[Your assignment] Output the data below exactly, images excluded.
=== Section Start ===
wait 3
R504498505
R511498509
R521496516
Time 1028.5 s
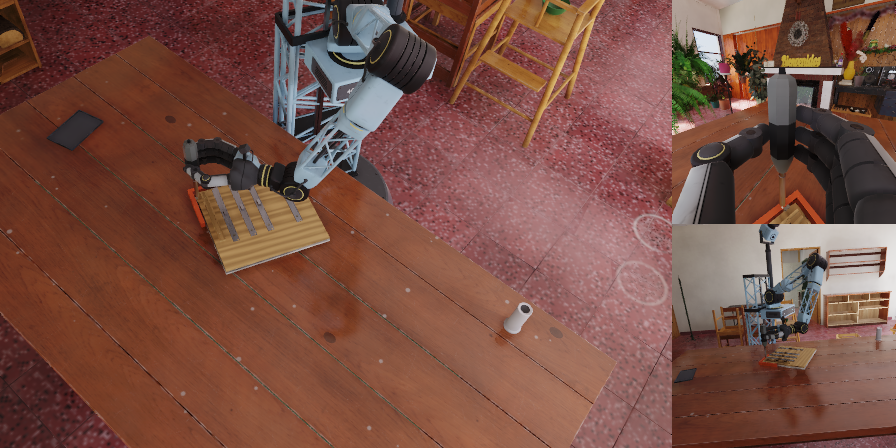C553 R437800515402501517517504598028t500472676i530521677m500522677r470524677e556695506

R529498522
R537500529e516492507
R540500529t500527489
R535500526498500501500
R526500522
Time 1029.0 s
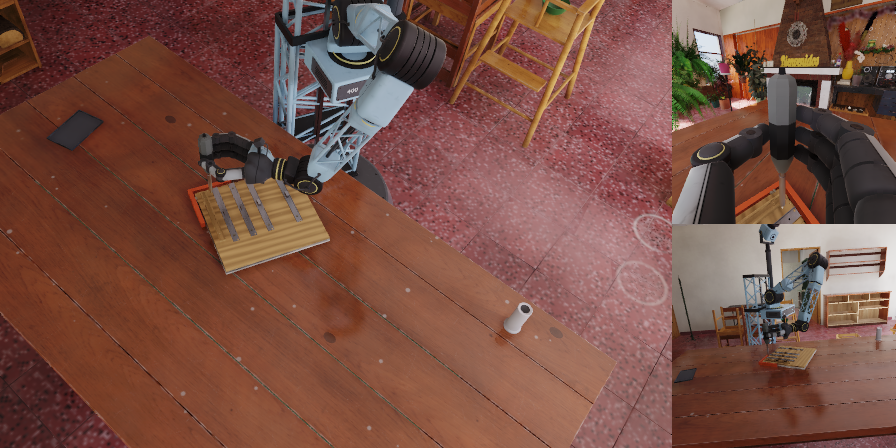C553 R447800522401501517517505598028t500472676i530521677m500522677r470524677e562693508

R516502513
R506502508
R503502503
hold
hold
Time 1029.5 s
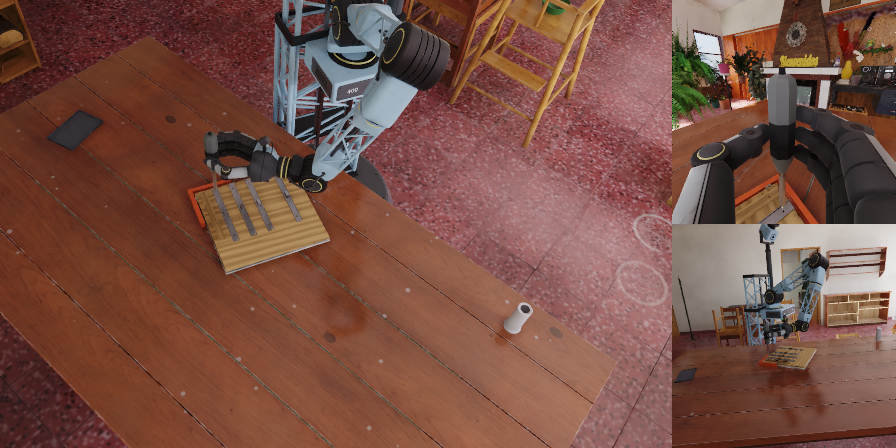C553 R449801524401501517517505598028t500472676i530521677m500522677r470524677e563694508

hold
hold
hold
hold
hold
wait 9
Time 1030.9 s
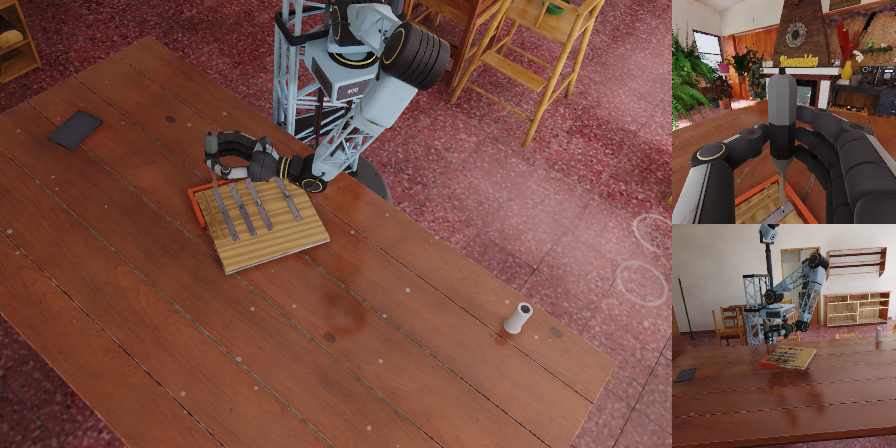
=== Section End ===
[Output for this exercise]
wait 3
R504498505
R511498509
R521496516
Time 1028.5 s
C553 R437800515402501517517504598028t500472676i530521677m500522677r470524677e556695506

R529498522
R537500529e516492507
R540500529t500527489
R535500526498500501500
R526500522
Time 1029.0 s
C553 R447800522401501517517505598028t500472676i530521677m500522677r470524677e562693508

R516502513
R506502508
R503502503
hold
hold
Time 1029.5 s
C553 R449801524401501517517505598028t500472676i530521677m500522677r470524677e563694508

hold
hold
hold
hold
hold
wait 9
Time 1030.9 s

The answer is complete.